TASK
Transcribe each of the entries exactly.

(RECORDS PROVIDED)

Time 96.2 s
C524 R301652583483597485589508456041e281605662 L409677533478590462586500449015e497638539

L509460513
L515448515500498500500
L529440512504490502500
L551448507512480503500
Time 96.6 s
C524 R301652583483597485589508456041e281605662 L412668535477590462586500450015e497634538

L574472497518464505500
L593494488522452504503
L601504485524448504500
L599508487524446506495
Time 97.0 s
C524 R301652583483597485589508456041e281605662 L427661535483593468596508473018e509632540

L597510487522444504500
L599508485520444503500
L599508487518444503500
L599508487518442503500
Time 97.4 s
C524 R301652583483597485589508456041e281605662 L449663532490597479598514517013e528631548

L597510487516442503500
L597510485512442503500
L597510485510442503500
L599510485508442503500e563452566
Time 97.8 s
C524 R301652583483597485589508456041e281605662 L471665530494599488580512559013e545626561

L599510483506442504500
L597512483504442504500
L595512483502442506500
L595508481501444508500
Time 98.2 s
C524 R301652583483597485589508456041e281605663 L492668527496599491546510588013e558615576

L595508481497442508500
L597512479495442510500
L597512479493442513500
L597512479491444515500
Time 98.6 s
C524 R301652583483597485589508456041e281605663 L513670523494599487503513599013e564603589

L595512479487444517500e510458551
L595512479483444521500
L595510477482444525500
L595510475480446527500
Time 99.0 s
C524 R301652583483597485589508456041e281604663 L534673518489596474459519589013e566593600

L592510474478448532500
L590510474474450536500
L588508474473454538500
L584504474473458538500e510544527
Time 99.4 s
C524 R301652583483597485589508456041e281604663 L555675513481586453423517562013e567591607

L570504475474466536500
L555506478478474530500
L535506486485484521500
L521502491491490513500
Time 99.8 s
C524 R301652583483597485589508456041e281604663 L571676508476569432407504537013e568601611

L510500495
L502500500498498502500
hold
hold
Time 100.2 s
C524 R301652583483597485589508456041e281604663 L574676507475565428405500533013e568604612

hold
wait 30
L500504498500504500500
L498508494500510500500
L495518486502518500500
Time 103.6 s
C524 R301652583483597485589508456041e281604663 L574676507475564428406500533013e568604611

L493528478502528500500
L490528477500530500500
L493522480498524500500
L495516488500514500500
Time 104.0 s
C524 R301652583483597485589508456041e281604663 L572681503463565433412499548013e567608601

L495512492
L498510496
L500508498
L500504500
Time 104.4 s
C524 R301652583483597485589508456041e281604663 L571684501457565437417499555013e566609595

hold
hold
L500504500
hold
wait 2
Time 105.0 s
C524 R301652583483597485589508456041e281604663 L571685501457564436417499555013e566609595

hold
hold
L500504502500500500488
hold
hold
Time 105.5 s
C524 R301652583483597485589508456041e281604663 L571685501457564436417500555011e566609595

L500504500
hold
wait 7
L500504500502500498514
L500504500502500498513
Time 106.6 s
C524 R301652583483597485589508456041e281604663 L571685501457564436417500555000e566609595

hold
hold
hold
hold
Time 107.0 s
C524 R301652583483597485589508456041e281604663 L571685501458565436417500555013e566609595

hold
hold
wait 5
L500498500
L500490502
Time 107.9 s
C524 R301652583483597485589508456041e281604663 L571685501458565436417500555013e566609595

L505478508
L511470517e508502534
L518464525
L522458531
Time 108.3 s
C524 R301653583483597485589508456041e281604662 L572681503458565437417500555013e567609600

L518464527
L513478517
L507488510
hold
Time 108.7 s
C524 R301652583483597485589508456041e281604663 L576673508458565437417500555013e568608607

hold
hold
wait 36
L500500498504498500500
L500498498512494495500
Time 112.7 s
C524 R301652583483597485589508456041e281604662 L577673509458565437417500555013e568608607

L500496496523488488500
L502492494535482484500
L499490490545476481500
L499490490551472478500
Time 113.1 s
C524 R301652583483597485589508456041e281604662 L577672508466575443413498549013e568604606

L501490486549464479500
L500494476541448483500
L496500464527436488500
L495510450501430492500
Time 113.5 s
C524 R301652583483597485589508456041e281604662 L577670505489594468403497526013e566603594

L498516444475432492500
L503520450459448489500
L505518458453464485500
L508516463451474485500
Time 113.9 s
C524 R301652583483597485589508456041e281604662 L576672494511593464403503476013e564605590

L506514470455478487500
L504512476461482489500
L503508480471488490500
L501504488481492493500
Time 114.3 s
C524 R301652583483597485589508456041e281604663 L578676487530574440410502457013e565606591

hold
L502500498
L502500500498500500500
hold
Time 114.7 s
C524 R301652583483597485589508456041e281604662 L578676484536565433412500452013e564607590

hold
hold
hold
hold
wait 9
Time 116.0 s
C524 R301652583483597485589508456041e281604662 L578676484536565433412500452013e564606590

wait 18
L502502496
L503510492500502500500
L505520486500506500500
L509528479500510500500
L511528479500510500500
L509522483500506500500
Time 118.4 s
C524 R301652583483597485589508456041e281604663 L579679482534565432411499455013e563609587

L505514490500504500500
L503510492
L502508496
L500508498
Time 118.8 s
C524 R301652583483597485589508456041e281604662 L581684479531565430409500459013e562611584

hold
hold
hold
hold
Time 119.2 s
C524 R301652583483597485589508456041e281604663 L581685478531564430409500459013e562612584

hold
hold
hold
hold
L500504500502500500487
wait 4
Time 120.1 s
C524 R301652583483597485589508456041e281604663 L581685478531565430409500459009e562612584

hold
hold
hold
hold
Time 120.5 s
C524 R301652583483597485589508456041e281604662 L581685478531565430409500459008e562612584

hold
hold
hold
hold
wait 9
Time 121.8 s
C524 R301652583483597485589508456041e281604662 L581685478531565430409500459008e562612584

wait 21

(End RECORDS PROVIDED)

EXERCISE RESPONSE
Time 96.2 s
C524 R301652583483597485589508456041e281605662 L409677533478590462586500449015e497638539

L509460513
L515448515500498500500
L529440512504490502500
L551448507512480503500
Time 96.6 s
C524 R301652583483597485589508456041e281605662 L412668535477590462586500450015e497634538

L574472497518464505500
L593494488522452504503
L601504485524448504500
L599508487524446506495
Time 97.0 s
C524 R301652583483597485589508456041e281605662 L427661535483593468596508473018e509632540

L597510487522444504500
L599508485520444503500
L599508487518444503500
L599508487518442503500
Time 97.4 s
C524 R301652583483597485589508456041e281605662 L449663532490597479598514517013e528631548

L597510487516442503500
L597510485512442503500
L597510485510442503500
L599510485508442503500e563452566
Time 97.8 s
C524 R301652583483597485589508456041e281605662 L471665530494599488580512559013e545626561

L599510483506442504500
L597512483504442504500
L595512483502442506500
L595508481501444508500
Time 98.2 s
C524 R301652583483597485589508456041e281605663 L492668527496599491546510588013e558615576

L595508481497442508500
L597512479495442510500
L597512479493442513500
L597512479491444515500
Time 98.6 s
C524 R301652583483597485589508456041e281605663 L513670523494599487503513599013e564603589

L595512479487444517500e510458551
L595512479483444521500
L595510477482444525500
L595510475480446527500
Time 99.0 s
C524 R301652583483597485589508456041e281604663 L534673518489596474459519589013e566593600

L592510474478448532500
L590510474474450536500
L588508474473454538500
L584504474473458538500e510544527
Time 99.4 s
C524 R301652583483597485589508456041e281604663 L555675513481586453423517562013e567591607

L570504475474466536500
L555506478478474530500
L535506486485484521500
L521502491491490513500
Time 99.8 s
C524 R301652583483597485589508456041e281604663 L571676508476569432407504537013e568601611

L510500495
L502500500498498502500
hold
hold
Time 100.2 s
C524 R301652583483597485589508456041e281604663 L574676507475565428405500533013e568604612

hold
wait 30
L500504498500504500500
L498508494500510500500
L495518486502518500500
Time 103.6 s
C524 R301652583483597485589508456041e281604663 L574676507475564428406500533013e568604611

L493528478502528500500
L490528477500530500500
L493522480498524500500
L495516488500514500500
Time 104.0 s
C524 R301652583483597485589508456041e281604663 L572681503463565433412499548013e567608601

L495512492
L498510496
L500508498
L500504500
Time 104.4 s
C524 R301652583483597485589508456041e281604663 L571684501457565437417499555013e566609595

hold
hold
L500504500
hold
wait 2
Time 105.0 s
C524 R301652583483597485589508456041e281604663 L571685501457564436417499555013e566609595

hold
hold
L500504502500500500488
hold
hold
Time 105.5 s
C524 R301652583483597485589508456041e281604663 L571685501457564436417500555011e566609595

L500504500
hold
wait 7
L500504500502500498514
L500504500502500498513
Time 106.6 s
C524 R301652583483597485589508456041e281604663 L571685501457564436417500555000e566609595

hold
hold
hold
hold
Time 107.0 s
C524 R301652583483597485589508456041e281604663 L571685501458565436417500555013e566609595

hold
hold
wait 5
L500498500
L500490502
Time 107.9 s
C524 R301652583483597485589508456041e281604663 L571685501458565436417500555013e566609595

L505478508
L511470517e508502534
L518464525
L522458531
Time 108.3 s
C524 R301653583483597485589508456041e281604662 L572681503458565437417500555013e567609600

L518464527
L513478517
L507488510
hold
Time 108.7 s
C524 R301652583483597485589508456041e281604663 L576673508458565437417500555013e568608607

hold
hold
wait 36
L500500498504498500500
L500498498512494495500
Time 112.7 s
C524 R301652583483597485589508456041e281604662 L577673509458565437417500555013e568608607

L500496496523488488500
L502492494535482484500
L499490490545476481500
L499490490551472478500
Time 113.1 s
C524 R301652583483597485589508456041e281604662 L577672508466575443413498549013e568604606

L501490486549464479500
L500494476541448483500
L496500464527436488500
L495510450501430492500
Time 113.5 s
C524 R301652583483597485589508456041e281604662 L577670505489594468403497526013e566603594

L498516444475432492500
L503520450459448489500
L505518458453464485500
L508516463451474485500
Time 113.9 s
C524 R301652583483597485589508456041e281604662 L576672494511593464403503476013e564605590

L506514470455478487500
L504512476461482489500
L503508480471488490500
L501504488481492493500
Time 114.3 s
C524 R301652583483597485589508456041e281604663 L578676487530574440410502457013e565606591

hold
L502500498
L502500500498500500500
hold
Time 114.7 s
C524 R301652583483597485589508456041e281604662 L578676484536565433412500452013e564607590

hold
hold
hold
hold
wait 9
Time 116.0 s
C524 R301652583483597485589508456041e281604662 L578676484536565433412500452013e564606590

wait 18
L502502496
L503510492500502500500
L505520486500506500500
L509528479500510500500
L511528479500510500500
L509522483500506500500
Time 118.4 s
C524 R301652583483597485589508456041e281604663 L579679482534565432411499455013e563609587

L505514490500504500500
L503510492
L502508496
L500508498
Time 118.8 s
C524 R301652583483597485589508456041e281604662 L581684479531565430409500459013e562611584

hold
hold
hold
hold
Time 119.2 s
C524 R301652583483597485589508456041e281604663 L581685478531564430409500459013e562612584

hold
hold
hold
hold
L500504500502500500487
wait 4
Time 120.1 s
C524 R301652583483597485589508456041e281604663 L581685478531565430409500459009e562612584

hold
hold
hold
hold
Time 120.5 s
C524 R301652583483597485589508456041e281604662 L581685478531565430409500459008e562612584

hold
hold
hold
hold
wait 9
Time 121.8 s
C524 R301652583483597485589508456041e281604662 L581685478531565430409500459008e562612584

wait 21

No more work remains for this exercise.